Published online by Cambridge University Press: 16 June 2023
The editors of this book want to thank all those contributors who took the time to write up their experiences of adopting community development approaches in conflict-affected environments. We particularly wish to pay tribute to local practitioners who all too often find it virtually impossible to find the time or space to record their learning. Surviving in circumstances of violent conflict can draw the oxygen out of opportunities to reflect on practice. Priorities can be overtaken by the need to manage difficult and sensitive situations in order to ensure that practice is sustainable.
We have deliberately invited contributions drawn from a range of very diverse conflict-affected environments, but sharing the impact of both state and non-state armed actors. A unique element of the community action recorded is to be able to balance between these countervailing forces and even, at times, mediate between them. This is where community development interfaces with peacebuilding – a subject that is considered in this book but that warrants more detailed examination than we have space to present. However, if there is an overriding message it is that community activism is not only possible, but very necessary, in situations of violent conflict. Similarly, peacebuilding is not merely a post-conflict strategy, it gains its credibility by being applicable both during the violence and in periods of peace negotiations.
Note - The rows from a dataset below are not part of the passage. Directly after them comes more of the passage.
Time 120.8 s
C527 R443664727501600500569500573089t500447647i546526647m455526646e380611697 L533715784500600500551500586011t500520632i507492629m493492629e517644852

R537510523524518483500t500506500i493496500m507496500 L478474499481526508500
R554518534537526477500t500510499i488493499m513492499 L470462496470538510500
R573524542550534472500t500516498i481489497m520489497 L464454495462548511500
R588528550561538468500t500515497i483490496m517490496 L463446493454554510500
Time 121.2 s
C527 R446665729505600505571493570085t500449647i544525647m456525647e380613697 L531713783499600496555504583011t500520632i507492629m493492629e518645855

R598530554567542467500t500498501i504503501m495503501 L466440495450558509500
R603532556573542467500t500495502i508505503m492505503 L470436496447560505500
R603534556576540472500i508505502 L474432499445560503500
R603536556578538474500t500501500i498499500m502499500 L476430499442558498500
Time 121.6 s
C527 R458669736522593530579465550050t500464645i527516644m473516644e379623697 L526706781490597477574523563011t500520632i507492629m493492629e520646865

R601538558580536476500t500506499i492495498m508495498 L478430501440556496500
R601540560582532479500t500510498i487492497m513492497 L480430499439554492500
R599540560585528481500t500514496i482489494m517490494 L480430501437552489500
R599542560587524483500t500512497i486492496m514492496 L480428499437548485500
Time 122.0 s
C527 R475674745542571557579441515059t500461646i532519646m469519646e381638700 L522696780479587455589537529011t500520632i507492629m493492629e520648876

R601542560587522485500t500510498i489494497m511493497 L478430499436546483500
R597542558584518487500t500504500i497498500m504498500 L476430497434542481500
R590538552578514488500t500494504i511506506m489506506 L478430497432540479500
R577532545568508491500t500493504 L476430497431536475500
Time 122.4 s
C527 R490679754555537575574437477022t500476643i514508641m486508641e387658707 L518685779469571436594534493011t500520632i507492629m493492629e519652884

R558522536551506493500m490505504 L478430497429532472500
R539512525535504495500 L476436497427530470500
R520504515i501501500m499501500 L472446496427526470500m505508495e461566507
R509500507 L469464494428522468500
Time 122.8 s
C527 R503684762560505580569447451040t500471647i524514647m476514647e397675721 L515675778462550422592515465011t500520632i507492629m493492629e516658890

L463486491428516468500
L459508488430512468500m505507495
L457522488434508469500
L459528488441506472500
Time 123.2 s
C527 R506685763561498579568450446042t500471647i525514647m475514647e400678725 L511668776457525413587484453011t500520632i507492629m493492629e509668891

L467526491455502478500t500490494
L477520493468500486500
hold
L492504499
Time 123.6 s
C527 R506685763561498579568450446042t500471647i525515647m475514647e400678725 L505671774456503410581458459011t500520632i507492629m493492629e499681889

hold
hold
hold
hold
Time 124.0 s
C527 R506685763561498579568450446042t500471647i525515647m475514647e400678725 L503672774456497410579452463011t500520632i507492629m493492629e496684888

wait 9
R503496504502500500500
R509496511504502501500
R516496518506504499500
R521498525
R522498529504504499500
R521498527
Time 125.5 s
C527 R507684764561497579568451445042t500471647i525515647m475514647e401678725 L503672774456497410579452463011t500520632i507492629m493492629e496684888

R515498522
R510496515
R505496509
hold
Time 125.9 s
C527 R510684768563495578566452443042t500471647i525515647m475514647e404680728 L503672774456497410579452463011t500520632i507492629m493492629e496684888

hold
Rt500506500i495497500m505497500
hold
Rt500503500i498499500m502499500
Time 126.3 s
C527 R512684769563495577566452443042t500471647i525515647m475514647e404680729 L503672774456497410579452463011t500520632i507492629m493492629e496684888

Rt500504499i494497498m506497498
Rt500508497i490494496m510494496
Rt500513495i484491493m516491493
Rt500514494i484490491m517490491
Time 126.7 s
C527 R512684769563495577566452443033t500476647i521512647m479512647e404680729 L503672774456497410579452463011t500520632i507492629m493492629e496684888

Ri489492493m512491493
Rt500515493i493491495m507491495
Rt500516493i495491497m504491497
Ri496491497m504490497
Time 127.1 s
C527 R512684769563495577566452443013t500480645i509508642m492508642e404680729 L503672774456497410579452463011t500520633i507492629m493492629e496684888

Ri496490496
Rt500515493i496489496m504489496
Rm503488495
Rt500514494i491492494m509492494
We are also conscious of the critical role that effective peacebuilding plays in working to prevent a roll-back into either authoritarianism and/ or future violent conflict.
Alongside presenting contributions from a range of very different societies and circumstances, the editors welcome the very different perspectives presented by the authors. We do not necessarily agree with each of the analyses put forward, but we feel that it is important that readers are made aware of the various approaches adopted by different agencies and practitioners. For ourselves, we prefer approaches that are locally owned and grounded rather than programmes externally designed and/ or adopting a one-sided political perspective. However, we are also acutely aware that in conflict-riven societies, whatever community development strategy is adopted will be seen as ‘political’, whether a big ‘P’ or a small ‘p’, as so often noted by the community-based Women’s Sector in Northern Ireland.